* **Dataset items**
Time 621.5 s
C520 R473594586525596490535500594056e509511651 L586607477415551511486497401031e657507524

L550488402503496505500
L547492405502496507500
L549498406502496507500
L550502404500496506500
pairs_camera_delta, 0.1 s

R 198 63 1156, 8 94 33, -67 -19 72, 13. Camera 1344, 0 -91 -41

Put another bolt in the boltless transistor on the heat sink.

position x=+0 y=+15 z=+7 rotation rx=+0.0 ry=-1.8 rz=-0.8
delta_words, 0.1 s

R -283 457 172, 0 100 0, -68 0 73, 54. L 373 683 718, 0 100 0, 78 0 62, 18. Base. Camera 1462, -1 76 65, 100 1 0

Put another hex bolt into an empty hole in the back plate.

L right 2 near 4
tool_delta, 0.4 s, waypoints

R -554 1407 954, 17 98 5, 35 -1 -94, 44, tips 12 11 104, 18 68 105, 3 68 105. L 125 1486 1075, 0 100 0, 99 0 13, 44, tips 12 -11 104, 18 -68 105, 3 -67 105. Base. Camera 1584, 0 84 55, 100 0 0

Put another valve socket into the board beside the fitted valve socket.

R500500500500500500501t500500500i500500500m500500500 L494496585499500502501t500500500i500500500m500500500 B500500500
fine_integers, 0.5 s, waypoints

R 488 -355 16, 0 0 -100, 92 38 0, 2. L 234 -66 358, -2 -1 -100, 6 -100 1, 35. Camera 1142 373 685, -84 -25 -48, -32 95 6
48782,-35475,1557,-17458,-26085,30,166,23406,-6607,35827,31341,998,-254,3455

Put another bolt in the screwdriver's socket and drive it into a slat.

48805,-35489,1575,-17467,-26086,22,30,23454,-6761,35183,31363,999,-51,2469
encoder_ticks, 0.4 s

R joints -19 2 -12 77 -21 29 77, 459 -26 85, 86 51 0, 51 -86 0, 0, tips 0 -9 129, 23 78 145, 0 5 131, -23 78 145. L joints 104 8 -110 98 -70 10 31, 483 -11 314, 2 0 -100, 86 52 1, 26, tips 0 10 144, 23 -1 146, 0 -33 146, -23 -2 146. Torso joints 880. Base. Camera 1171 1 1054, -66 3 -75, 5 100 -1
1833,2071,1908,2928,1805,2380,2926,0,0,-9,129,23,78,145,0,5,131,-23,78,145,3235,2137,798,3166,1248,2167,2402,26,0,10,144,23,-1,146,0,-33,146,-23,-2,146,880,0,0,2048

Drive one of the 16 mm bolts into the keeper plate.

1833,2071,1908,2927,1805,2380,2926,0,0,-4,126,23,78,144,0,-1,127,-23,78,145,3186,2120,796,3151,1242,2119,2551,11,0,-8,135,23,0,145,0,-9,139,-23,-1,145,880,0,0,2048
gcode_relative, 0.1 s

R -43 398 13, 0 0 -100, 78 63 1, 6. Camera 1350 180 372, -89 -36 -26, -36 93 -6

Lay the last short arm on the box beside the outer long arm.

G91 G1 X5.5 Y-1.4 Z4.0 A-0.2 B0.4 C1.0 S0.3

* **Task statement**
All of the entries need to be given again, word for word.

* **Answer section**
Time 621.5 s
C520 R473594586525596490535500594056e509511651 L586607477415551511486497401031e657507524

L550488402503496505500
L547492405502496507500
L549498406502496507500
L550502404500496506500
pairs_camera_delta, 0.1 s

R 198 63 1156, 8 94 33, -67 -19 72, 13. Camera 1344, 0 -91 -41

Put another bolt in the boltless transistor on the heat sink.

position x=+0 y=+15 z=+7 rotation rx=+0.0 ry=-1.8 rz=-0.8
delta_words, 0.1 s

R -283 457 172, 0 100 0, -68 0 73, 54. L 373 683 718, 0 100 0, 78 0 62, 18. Base. Camera 1462, -1 76 65, 100 1 0

Put another hex bolt into an empty hole in the back plate.

L right 2 near 4
tool_delta, 0.4 s, waypoints

R -554 1407 954, 17 98 5, 35 -1 -94, 44, tips 12 11 104, 18 68 105, 3 68 105. L 125 1486 1075, 0 100 0, 99 0 13, 44, tips 12 -11 104, 18 -68 105, 3 -67 105. Base. Camera 1584, 0 84 55, 100 0 0

Put another valve socket into the board beside the fitted valve socket.

R500500500500500500501t500500500i500500500m500500500 L494496585499500502501t500500500i500500500m500500500 B500500500
fine_integers, 0.5 s, waypoints

R 488 -355 16, 0 0 -100, 92 38 0, 2. L 234 -66 358, -2 -1 -100, 6 -100 1, 35. Camera 1142 373 685, -84 -25 -48, -32 95 6
48782,-35475,1557,-17458,-26085,30,166,23406,-6607,35827,31341,998,-254,3455

Put another bolt in the screwdriver's socket and drive it into a slat.

48805,-35489,1575,-17467,-26086,22,30,23454,-6761,35183,31363,999,-51,2469
encoder_ticks, 0.4 s

R joints -19 2 -12 77 -21 29 77, 459 -26 85, 86 51 0, 51 -86 0, 0, tips 0 -9 129, 23 78 145, 0 5 131, -23 78 145. L joints 104 8 -110 98 -70 10 31, 483 -11 314, 2 0 -100, 86 52 1, 26, tips 0 10 144, 23 -1 146, 0 -33 146, -23 -2 146. Torso joints 880. Base. Camera 1171 1 1054, -66 3 -75, 5 100 -1
1833,2071,1908,2928,1805,2380,2926,0,0,-9,129,23,78,145,0,5,131,-23,78,145,3235,2137,798,3166,1248,2167,2402,26,0,10,144,23,-1,146,0,-33,146,-23,-2,146,880,0,0,2048

Drive one of the 16 mm bolts into the keeper plate.

1833,2071,1908,2927,1805,2380,2926,0,0,-4,126,23,78,144,0,-1,127,-23,78,145,3186,2120,796,3151,1242,2119,2551,11,0,-8,135,23,0,145,0,-9,139,-23,-1,145,880,0,0,2048
gcode_relative, 0.1 s

R -43 398 13, 0 0 -100, 78 63 1, 6. Camera 1350 180 372, -89 -36 -26, -36 93 -6

Lay the last short arm on the box beside the outer long arm.

G91 G1 X5.5 Y-1.4 Z4.0 A-0.2 B0.4 C1.0 S0.3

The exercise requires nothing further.